AI helps us become efficient designers but what's the catch?
- Mar 11
- 2 min read

AI has quietly become part of my design toolkit. Like many designers, I use it to speed up research, organise ideas, write drafts, and sometimes break through a creative block when the blank page feels a little too intimidating.
It makes parts of the process smoother. Faster. And that efficiency is hard to ignore. But recently I’ve started to question what that speed might be replacing.
Design has never really been about arriving at the answer quickly. The most interesting ideas tend to appear when you slow down. When you sit with a problem, question it, explore it from different angles, pull it apart and piece it back together again.
That messy middle is where creativity tends to live.

AI often skips over that part. It offers something immediately: a structure, a direction, an answer. Sometimes that’s exactly what you need to get started. I’ve used it that way myself as a spark when I’m stuck or staring at a blank screen.

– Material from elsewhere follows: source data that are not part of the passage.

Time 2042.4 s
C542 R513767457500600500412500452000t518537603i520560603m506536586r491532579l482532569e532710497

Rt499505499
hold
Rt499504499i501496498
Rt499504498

But over time I noticed something subtle. The easier it became to generate answers, the less time I spent wandering through ideas. Instead of exploring different possibilities, I found myself refining what AI suggested. The friction that normally forces deeper thinking. The friction that often leads to unexpected ideas, started to disappear. And that made me pause.
Design isn’t just about solving problems. It’s about discovering them. Some of the most valuable moments in a project happen when things are still unclear: sketching rough ideas, asking what if, or simply stepping away from the screen. That slower thinking builds a deeper understanding of the problem, and of the people you’re designing for.
AI can assist with the process, but it can’t replicate that instinct. It can organise information, surface patterns, and accelerate repetitive tasks. Used thoughtfully, it’s a powerful tool. But it shouldn’t replace the thinking behind the work. Because the real value of a designer has never been speed. It’s about our curiosity, our taste and perspective based on knowledge and experience. AI works from patterns that already exist. Designers imagine what could exist next.
So the challenge isn’t whether we should use AI — it’s how we use it. Whether it remains a tool in the studio, or quietly becomes the voice shaping our thinking.